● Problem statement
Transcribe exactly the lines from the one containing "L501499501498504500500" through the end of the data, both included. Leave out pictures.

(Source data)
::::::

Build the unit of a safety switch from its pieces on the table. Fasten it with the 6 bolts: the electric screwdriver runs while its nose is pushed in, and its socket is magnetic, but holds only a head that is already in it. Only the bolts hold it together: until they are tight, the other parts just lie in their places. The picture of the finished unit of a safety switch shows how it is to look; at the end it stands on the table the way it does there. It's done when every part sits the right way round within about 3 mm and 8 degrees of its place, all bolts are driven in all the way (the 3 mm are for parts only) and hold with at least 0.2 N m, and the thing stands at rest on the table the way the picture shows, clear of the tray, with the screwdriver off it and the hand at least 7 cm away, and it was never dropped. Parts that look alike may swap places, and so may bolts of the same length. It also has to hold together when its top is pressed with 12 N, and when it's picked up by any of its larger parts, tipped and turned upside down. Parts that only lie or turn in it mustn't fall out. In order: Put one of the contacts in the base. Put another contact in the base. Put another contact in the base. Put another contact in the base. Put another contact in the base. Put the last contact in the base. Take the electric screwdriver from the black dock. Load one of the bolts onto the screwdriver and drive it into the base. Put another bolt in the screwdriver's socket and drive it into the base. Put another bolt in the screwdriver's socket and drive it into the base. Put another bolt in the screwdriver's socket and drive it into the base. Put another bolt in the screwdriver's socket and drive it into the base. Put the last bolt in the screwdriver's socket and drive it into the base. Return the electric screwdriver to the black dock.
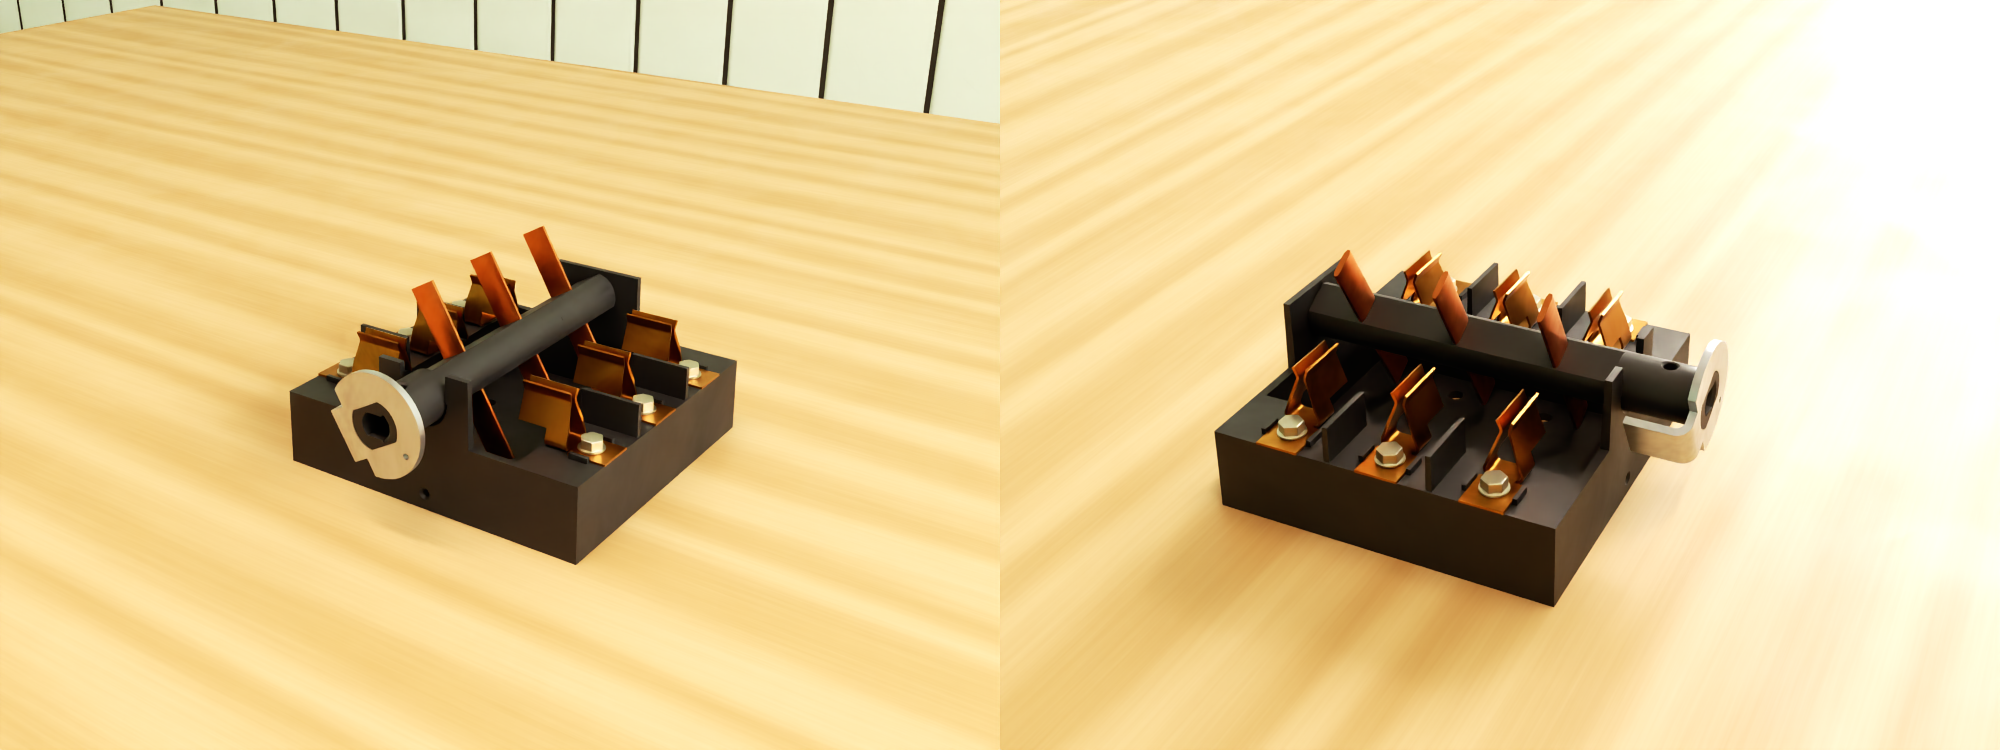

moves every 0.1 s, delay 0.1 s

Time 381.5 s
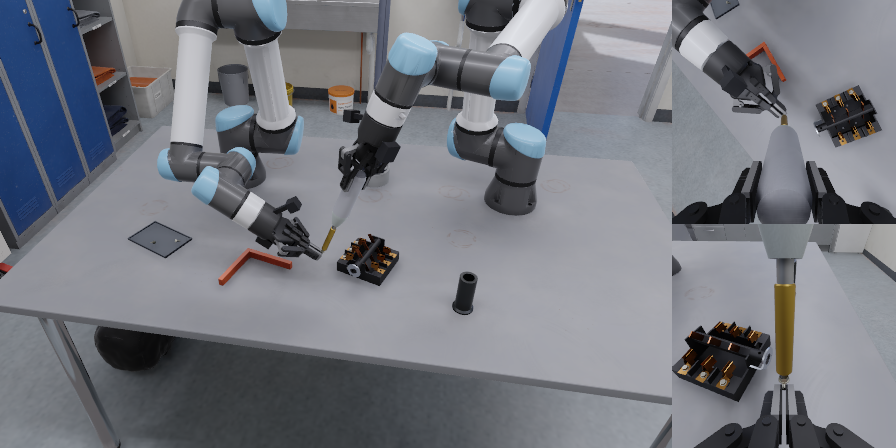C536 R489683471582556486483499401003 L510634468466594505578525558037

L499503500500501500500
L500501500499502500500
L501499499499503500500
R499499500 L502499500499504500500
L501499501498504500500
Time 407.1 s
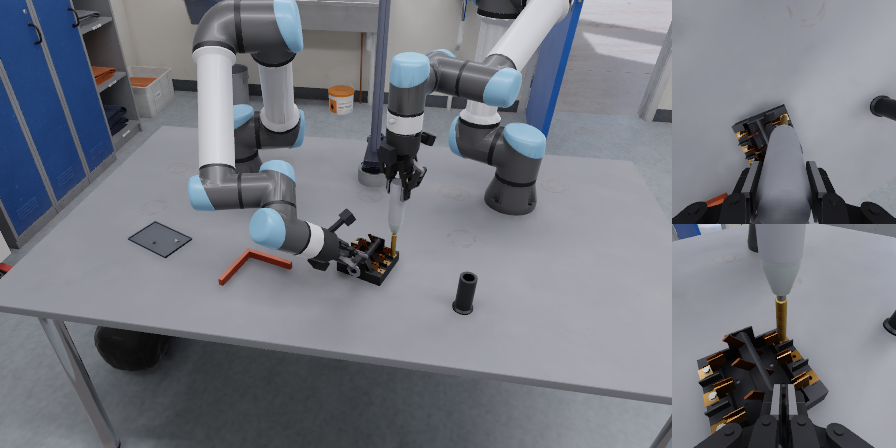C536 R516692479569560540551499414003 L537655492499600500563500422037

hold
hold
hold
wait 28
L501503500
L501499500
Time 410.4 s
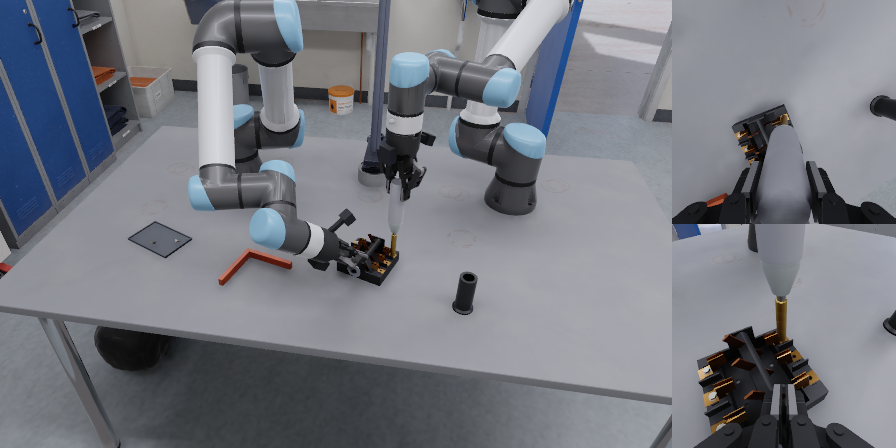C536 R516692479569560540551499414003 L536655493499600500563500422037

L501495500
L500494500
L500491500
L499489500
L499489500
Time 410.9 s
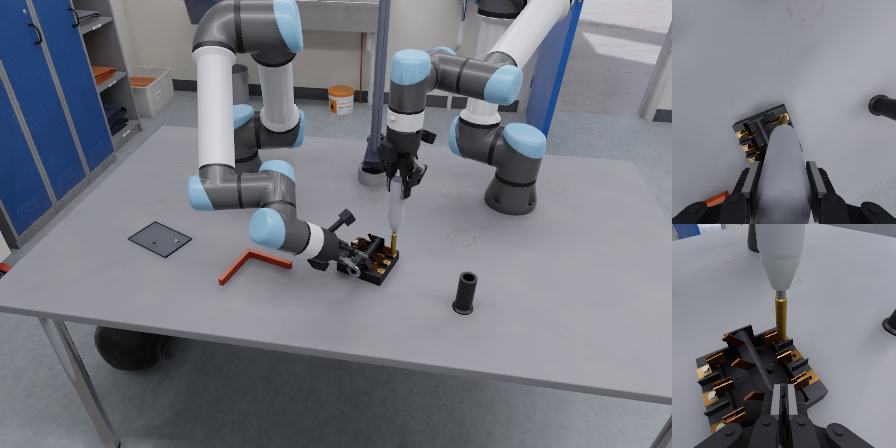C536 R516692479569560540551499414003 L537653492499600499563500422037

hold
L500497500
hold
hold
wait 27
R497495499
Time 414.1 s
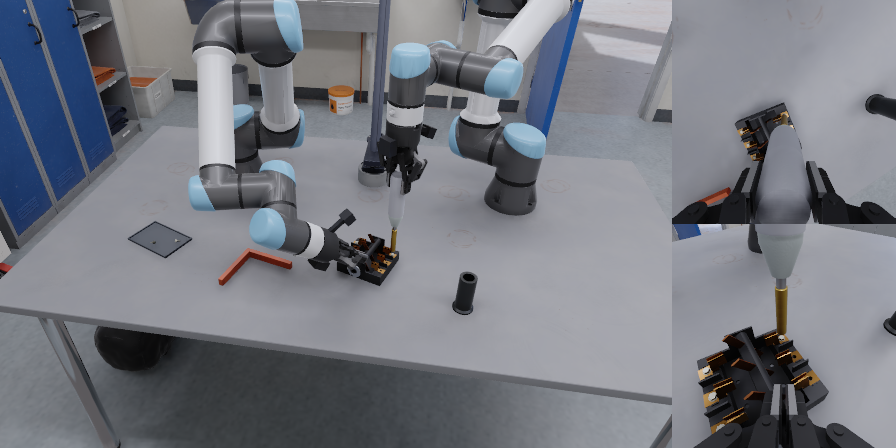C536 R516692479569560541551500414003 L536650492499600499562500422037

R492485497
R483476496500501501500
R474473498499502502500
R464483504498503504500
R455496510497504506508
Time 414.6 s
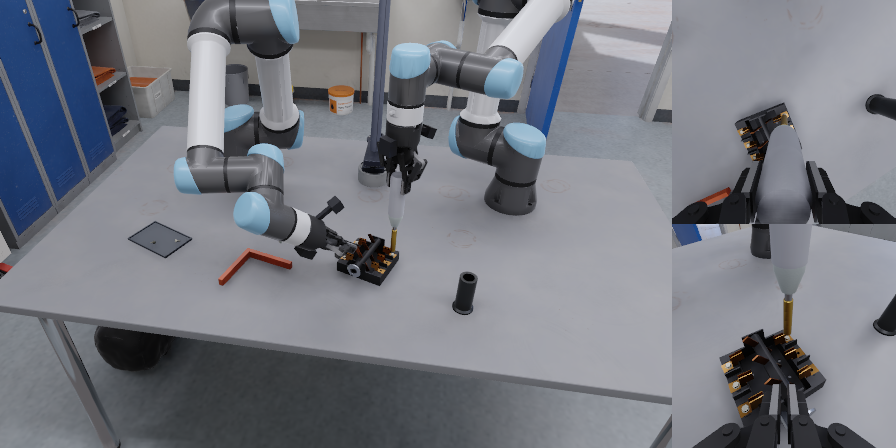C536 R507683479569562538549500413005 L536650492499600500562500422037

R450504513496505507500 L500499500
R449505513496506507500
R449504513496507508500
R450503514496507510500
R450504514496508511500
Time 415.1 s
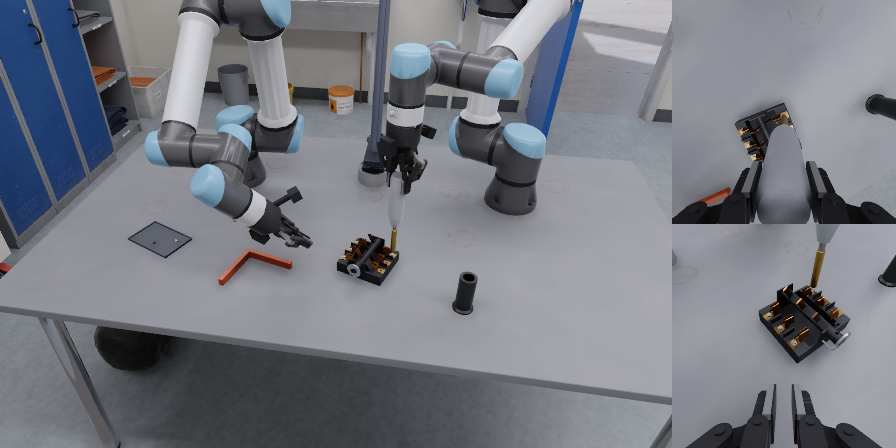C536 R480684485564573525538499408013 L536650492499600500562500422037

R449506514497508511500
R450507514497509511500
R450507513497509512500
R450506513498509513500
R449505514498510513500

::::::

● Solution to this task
L501499501498504500500
Time 407.1 s
C536 R516692479569560540551499414003 L537655492499600500563500422037

hold
hold
hold
wait 28
L501503500
L501499500
Time 410.4 s
C536 R516692479569560540551499414003 L536655493499600500563500422037

L501495500
L500494500
L500491500
L499489500
L499489500
Time 410.9 s
C536 R516692479569560540551499414003 L537653492499600499563500422037

hold
L500497500
hold
hold
wait 27
R497495499
Time 414.1 s
C536 R516692479569560541551500414003 L536650492499600499562500422037

R492485497
R483476496500501501500
R474473498499502502500
R464483504498503504500
R455496510497504506508
Time 414.6 s
C536 R507683479569562538549500413005 L536650492499600500562500422037

R450504513496505507500 L500499500
R449505513496506507500
R449504513496507508500
R450503514496507510500
R450504514496508511500
Time 415.1 s
C536 R480684485564573525538499408013 L536650492499600500562500422037

R449506514497508511500
R450507514497509511500
R450507513497509512500
R450506513498509513500
R449505514498510513500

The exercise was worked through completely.